Domain knowledge integration: Standard NLP pre-training objectives (e.g., masked language modeling) do not explicitly encode chemical knowledge. It was unclear whether incorporating chemistry-specific supervision during pre-training could improve representation quality.

MolBERT addresses these gaps by evaluating three pre-training tasks, including a novel physicochemical property prediction objective, and measuring their individual and combined effects on downstream drug discovery benchmarks.

Three Auxiliary Tasks for Chemistry-Aware Pre-Training

MolBERT uses the BERT-Base architecture (12 attention heads, 12 layers, 768-dimensional hidden states, approximately 85M parameters) and explores three self-supervised pre-training tasks:

Masked Language Modeling (MaskedLM): The standard BERT objective where 15% of input tokens are masked and the model predicts their identity. The loss is cross-entropy between predicted and true tokens.

SMILES Equivalence (SMILES-Eq): A binary classification task where the model receives two SMILES strings and predicts whether they represent the same molecule. The second string is either a random permutation of the first (same molecule, different traversal) or a randomly sampled molecule. This is optimized with cross-entropy loss.

Physicochemical Property Prediction (PhysChemPred): Using RDKit, a set of 200 real-valued molecular descriptors are computed for each molecule. The model predicts these normalized descriptors from the SMILES input using mean squared error:

$$\mathcal{L}_{\text{PhysChemPred}} = \frac{1}{D} \sum_{d=1}^{D} (y_d - \hat{y}_d)^2$$

where $D = 200$ is the number of descriptors, $y_d$ is the true normalized descriptor value, and $\hat{y}_d$ is the model’s prediction.

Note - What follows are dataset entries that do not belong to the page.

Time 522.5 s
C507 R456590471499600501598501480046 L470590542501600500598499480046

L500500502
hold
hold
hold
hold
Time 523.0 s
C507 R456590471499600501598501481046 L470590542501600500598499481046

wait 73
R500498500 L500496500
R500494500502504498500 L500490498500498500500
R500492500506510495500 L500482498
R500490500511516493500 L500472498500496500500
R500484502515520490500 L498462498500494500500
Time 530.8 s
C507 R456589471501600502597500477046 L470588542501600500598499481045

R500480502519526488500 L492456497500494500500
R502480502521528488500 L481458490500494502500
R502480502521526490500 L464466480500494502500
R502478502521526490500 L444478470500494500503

The final training loss is the arithmetic mean of all active task losses:

$$\mathcal{L}_{\text{total}} = \frac{1}{|\mathcal{T}|} \sum_{t \in \mathcal{T}} \mathcal{L}_t$$

where $\mathcal{T}$ is the set of active pre-training tasks.

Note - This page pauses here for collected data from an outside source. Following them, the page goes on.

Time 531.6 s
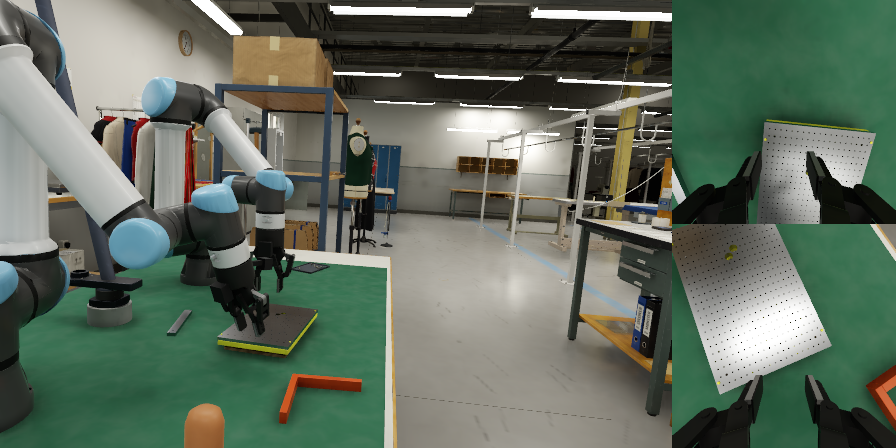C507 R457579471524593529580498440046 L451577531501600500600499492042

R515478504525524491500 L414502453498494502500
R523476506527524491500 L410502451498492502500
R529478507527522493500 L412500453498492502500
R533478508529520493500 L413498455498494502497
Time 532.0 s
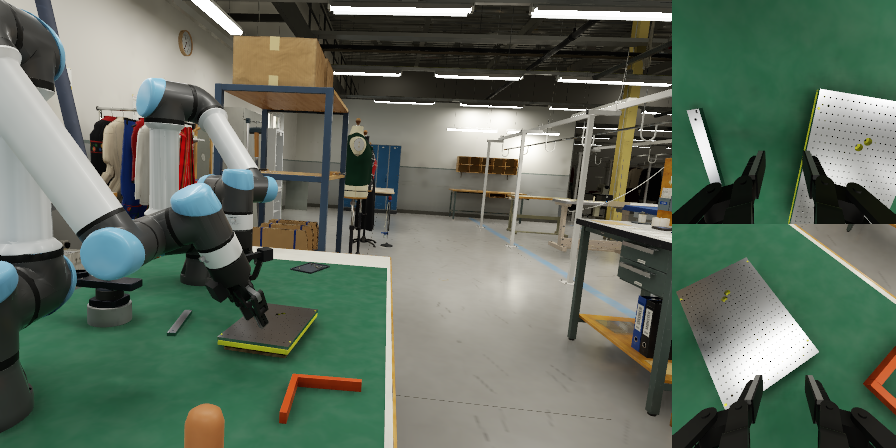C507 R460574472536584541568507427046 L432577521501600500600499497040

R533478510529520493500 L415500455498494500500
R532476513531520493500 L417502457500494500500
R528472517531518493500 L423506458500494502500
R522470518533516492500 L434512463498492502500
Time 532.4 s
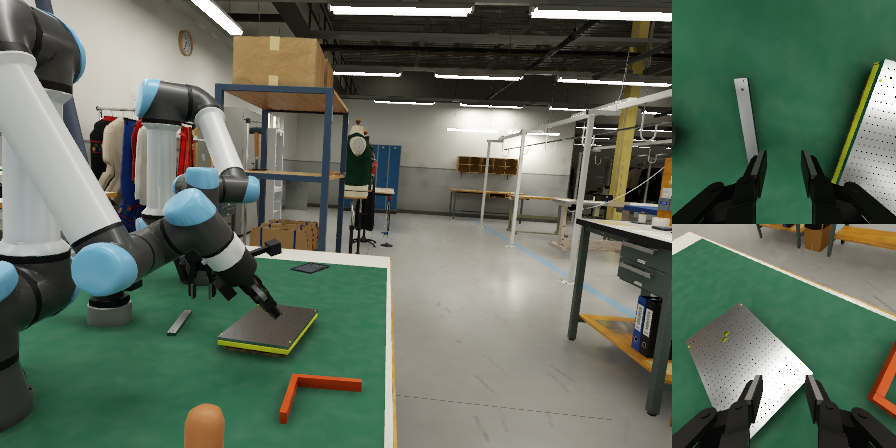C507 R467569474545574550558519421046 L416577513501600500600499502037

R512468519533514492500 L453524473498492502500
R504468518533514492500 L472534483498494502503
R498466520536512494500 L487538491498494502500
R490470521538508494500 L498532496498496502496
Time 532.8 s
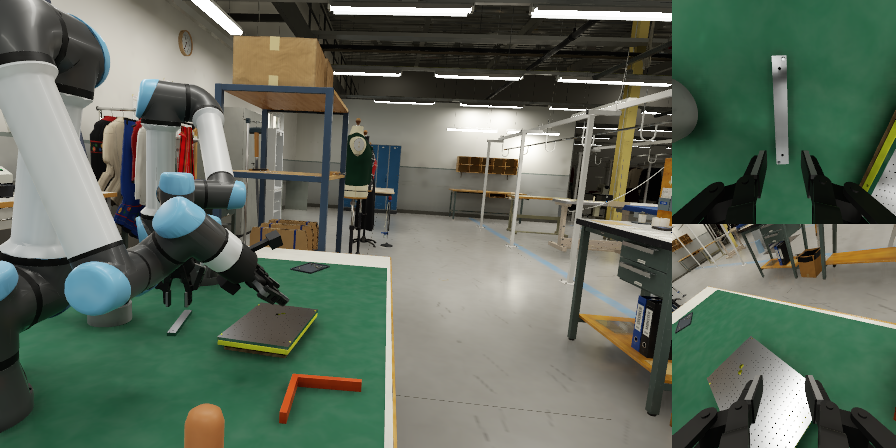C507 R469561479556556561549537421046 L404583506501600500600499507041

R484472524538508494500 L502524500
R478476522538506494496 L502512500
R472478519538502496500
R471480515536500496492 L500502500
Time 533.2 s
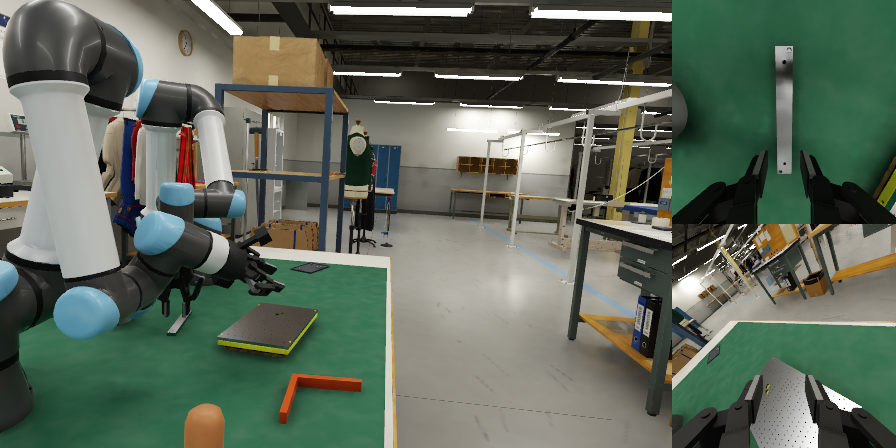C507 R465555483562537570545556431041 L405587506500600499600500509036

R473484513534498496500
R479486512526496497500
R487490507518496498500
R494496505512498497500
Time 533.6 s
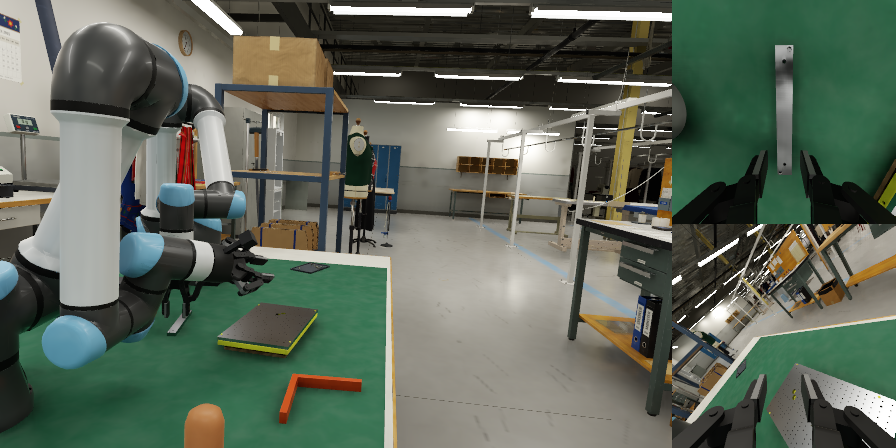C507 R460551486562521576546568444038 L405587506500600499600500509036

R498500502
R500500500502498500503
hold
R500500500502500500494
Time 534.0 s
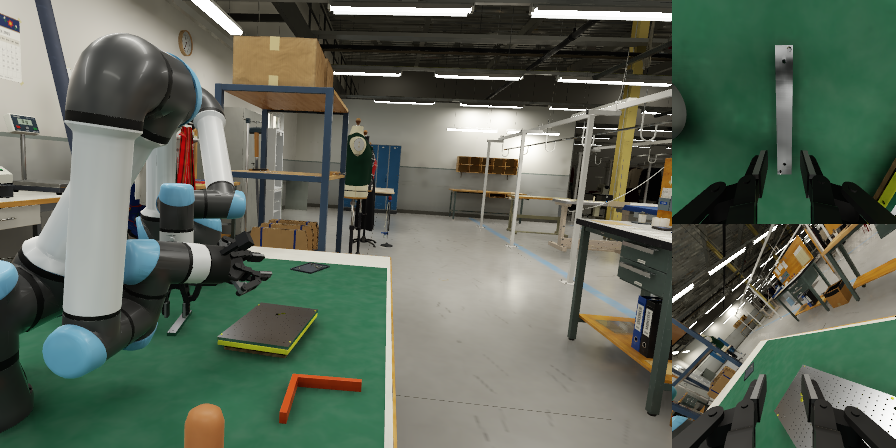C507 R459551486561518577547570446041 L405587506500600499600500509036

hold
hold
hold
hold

Additionally, MolBERT supports SMILES permutation augmentation during training, where each input molecule is represented by a randomly sampled non-canonical SMILES string rather than the canonical form. The model uses a fixed vocabulary of 42 tokens, a sequence length of 128, and relative positional embeddings (from Transformer-XL) to support arbitrary-length SMILES at inference time.

Ablation Study and Benchmark Evaluation

Pre-Training Setup

All models were pre-trained on the GuacaMol benchmark dataset, consisting of approximately 1.6M compounds curated from ChEMBL, using an 80%/5% train/validation split. Training used the Adam optimizer with a learning rate of $3 \times 10^{-5}$ for 20 epochs (ablation) or 100 epochs (final model).

Ablation: Impact of Task Combinations on Virtual Screening

The ablation study evaluated all seven possible task combinations on the RDKit virtual screening benchmark (69 datasets, 5 query molecules per target). Results measured by AUROC and BEDROC20 (an early enrichment metric with $\alpha = 20$):

MaskedLM	PhysChemPred	SMILES-Eq	AUROC (w/ perm)	BEDROC20 (w/ perm)	AUROC (w/o perm)	BEDROC20 (w/o perm)
Yes	Yes	Yes	0.685 +/- 0.069	0.246 +/- 0.041	0.707 +/- 0.059	0.280 +/- 0.042
Yes	Yes	No	0.738 +/- 0.060	0.323 +/- 0.071	0.740 +/- 0.066	0.322 +/- 0.065
Yes	No	Yes	0.483 +/- 0.092	0.092 +/- 0.069	0.493 +/- 0.068	0.108 +/- 0.070
No	Yes	Yes	0.476 +/- 0.077	0.064 +/- 0.034	0.514 +/- 0.165	0.084 +/- 0.014
Yes	No	No	0.696 +/- 0.058	0.283 +/- 0.077	0.676 +/- 0.060	0.250 +/- 0.073
No	Yes	No	0.719 +/- 0.057	0.293 +/- 0.071	0.716 +/- 0.061	0.290 +/- 0.076
No	No	Yes	0.129 +/- 0.067	0.005 +/- 0.037	0.508 +/- 0.068	0.048 +/- 0.035

Key findings from the ablation:

PhysChemPred had the highest individual impact (average BEDROC20 of 0.292 alone vs. 0.266 for MaskedLM alone).
Combining MaskedLM + PhysChemPred achieved the best performance (BEDROC20 of 0.323), though the additive gain from MaskedLM was modest (+0.031).
The SMILES-Eq task consistently decreased performance when added to other task combinations.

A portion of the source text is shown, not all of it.